From: mmiller@pcsia.com
Date: Sat Jan 01 2000 - 16:25:27 EST


The Radura2001

Attached is my mutant version ;>) of the new symbol that will soon appear
in your food stores on those newly approved irradiated meats. This
ecofriendly looking label will appear on meats that have been exposed to
ionizing radiation, the kind of radiation, like gamma rays, with enough
energy to knock electrons off the atoms in your food.

This radiation kills the bacteria from the fecal matter introduced onto the
meat during the slaughter and processing of meat in our current processing
plants. The USDA euphemisticallys calls it "adulterated under insanitary
conditions.".

When foods are irradiated with gamma rays from cobalt-60, cesium-137 or
high energy electrons from an electron beam irradiator, the processors do
not have to improve the sanitatry conditions in their facilites that
contaminated the meat with fecal matter in the first place. The added
benefit is that feed lot operators can continue feeding the unnatural diets
with antibotics which produces low level diarrhea in the animals and the
acidic enviornment that allows these bacteria to exist and mutate.

But On The Bright Side

Unlike the recombinated DNA technology, rBGH - the Quicker Picker Upper for
milk cows which has been banned in Canada, our government in its
beneficence has decided to let us, the consumer, choose whether you want
to eat irradiated food - But Only For Foods You Cook Yourself. Restaruants
and fast food stores do not have to tell you if the food you eat there has
been irradiated or not according to the new regulations.

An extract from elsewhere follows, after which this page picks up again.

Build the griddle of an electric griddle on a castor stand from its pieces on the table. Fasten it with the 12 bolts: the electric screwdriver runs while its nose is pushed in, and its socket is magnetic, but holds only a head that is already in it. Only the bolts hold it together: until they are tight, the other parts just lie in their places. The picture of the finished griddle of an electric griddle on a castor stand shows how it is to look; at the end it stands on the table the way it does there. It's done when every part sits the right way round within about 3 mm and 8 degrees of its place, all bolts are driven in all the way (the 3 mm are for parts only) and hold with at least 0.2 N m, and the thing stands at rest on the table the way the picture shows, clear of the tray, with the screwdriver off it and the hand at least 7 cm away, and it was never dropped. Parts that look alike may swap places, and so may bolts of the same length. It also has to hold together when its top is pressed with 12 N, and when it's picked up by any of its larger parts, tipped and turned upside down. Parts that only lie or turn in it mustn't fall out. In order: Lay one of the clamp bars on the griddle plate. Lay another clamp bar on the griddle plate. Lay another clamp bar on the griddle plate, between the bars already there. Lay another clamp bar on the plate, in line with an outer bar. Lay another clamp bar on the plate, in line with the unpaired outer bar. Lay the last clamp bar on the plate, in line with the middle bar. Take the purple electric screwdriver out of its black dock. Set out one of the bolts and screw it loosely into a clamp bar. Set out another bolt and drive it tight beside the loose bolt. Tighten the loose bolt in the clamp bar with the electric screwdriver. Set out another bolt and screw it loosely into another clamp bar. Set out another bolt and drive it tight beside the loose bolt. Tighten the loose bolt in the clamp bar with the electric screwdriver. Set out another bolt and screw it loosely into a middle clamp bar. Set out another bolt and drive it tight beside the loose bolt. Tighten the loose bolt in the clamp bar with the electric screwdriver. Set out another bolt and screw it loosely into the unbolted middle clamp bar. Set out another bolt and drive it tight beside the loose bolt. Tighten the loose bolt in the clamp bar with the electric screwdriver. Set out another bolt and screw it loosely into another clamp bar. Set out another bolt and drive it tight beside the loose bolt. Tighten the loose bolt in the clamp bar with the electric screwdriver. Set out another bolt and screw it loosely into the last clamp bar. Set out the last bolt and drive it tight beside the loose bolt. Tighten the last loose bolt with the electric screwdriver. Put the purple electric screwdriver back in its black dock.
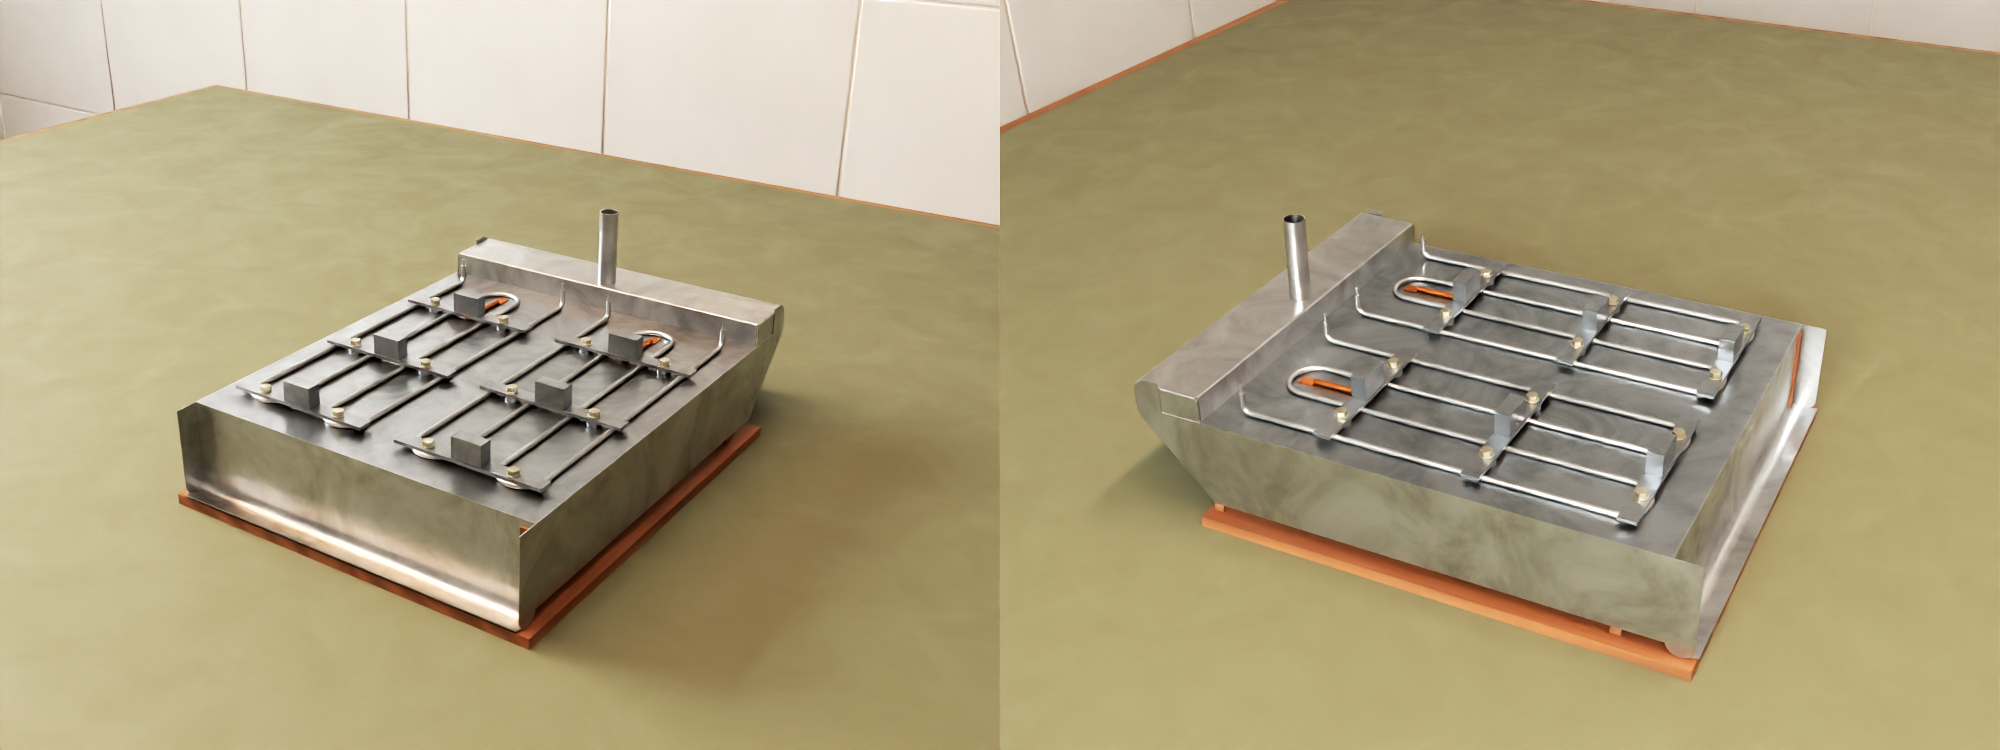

How much radiation will my meat receive?

By using units of radiation, the kGy, unfamilar to most lay people, the
USDA press release at
http://www.usda.gov/news/releases/1999/12/0486BG.htm tries to conceal how
much radiation your food will actually recieve. Let's use a new unit
called Chest X-ray. According to the USDA article, a Chest X-ray is 40
milliRems of radiation or 0.00000040 kGy (kiloGray). As the article states
"These figures are much lower than those that have been determined safe and
effective for use in food." So they have to hit your food with much higher
doses to kill the bugs. In fact, the approved doses of radiation are from
3.0 kGy for poultry to 7.0 kGy for frozen meats.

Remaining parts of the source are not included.